1. What is meant by the risk neutral measure?

This is how I understand the risk-neutral measure (commonly denoted by $\mathbb{Q}$): It is the probability measure under which the current value of all financial assets at a time, say $t$, are equal to the expected future payoff of the asset discounted at the risk-free rate, $r$. It's used heavily in the the prices of financial derivatives because of the Fundamental Theorem of Asset Pricing (see: Wikipedia).

This theorem implies that in a complete market (i.e., a market that allows the hedging of the risk inherent in any investment strategy), a financial derivative's price is the discounted expected value of the future payoff under $\mathbb{Q}$.

It's well-known that in the case of a geometric Brownian motion model a unique risk-neutral measure exists. However, the introduction of jumps, as in Merton's 1976 paper, destroys this notion of completeness and so we no longer have a unique risk-neutral measure $\mathbb{Q}$.

Finally, the risk-neutral pricing formula of a European call at time $t$ with the parameters you mentioned is

$$C = C(t, S_t)=\mathbb{E}_{\mathbb{Q}}[e^{-rT}(S_t-K)^+|\mathcal{F}_t],$$

where for now just read $\mathcal{F}_t$ as the all the information known at time $t$.

2. What's the price of European call in Merton's model?

A closed-form solution for European options under Merton's jump-diffusion model exists. Let $C_{BS}$ denote the price of your European call under the Black-Scholes model.
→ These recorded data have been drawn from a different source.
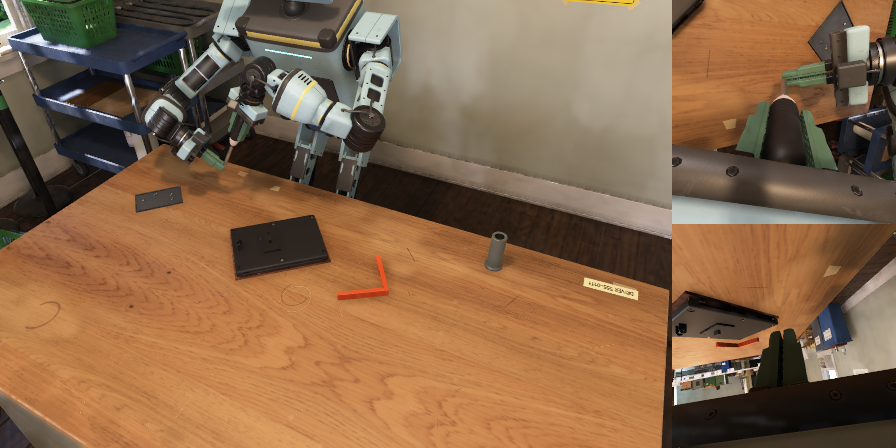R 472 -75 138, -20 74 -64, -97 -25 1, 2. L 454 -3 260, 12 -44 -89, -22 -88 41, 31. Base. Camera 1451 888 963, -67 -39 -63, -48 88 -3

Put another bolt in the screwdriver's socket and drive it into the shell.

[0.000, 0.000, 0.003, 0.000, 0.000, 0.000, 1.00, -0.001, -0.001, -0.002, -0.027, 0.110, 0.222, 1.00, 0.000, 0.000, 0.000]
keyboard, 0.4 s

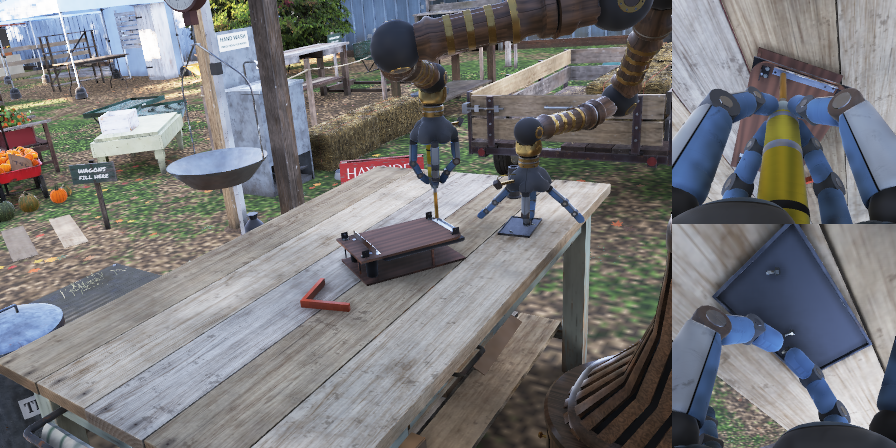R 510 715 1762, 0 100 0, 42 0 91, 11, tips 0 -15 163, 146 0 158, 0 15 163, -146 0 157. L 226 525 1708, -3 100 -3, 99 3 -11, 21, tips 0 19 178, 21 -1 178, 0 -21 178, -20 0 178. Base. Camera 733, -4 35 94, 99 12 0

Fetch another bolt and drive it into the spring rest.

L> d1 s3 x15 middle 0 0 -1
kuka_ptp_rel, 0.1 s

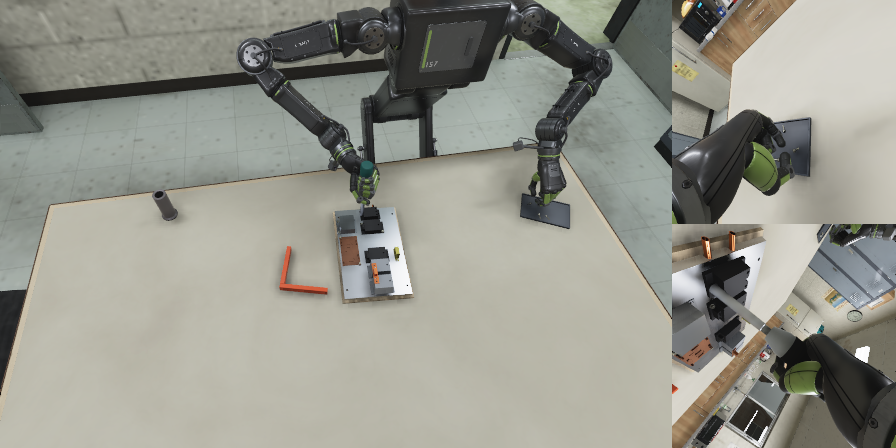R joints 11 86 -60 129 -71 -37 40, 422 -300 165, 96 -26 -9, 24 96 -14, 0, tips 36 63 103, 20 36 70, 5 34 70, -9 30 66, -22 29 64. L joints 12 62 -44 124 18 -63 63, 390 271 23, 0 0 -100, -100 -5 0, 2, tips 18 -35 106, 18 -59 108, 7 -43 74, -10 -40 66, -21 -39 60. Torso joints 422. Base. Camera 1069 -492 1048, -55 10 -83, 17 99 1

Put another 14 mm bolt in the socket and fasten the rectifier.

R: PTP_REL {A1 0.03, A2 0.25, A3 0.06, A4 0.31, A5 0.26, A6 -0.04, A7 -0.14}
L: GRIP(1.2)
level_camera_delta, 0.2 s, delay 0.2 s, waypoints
You'd like $C_{JD}$, its value under Merton's jump-diffusion model, where your jump size follows a log-normal distribution with average jump size $m$ and jump size volatility $\nu$. The formula for $C_{JD}$ can be written as:

$$C_{JD}(S, K, \sigma, r, T, \lambda, m, \nu)=\sum_{k=0}^{\infty}\frac{\exp{(-m\lambda T)(m\lambda T)^k}}{k!}C_{BS}(S, K, \sigma_k, r_k, T),$$

where $\sigma_k = \sqrt{\sigma^2 + k\nu^2/T}$ and $r_k = r - \lambda(m-1)+k\log(m)/T$.

Each term in the infinite series corresponds to every possible jump frequency scenario.

3. How do we simulate Merton's jump-diffusion model on a computer?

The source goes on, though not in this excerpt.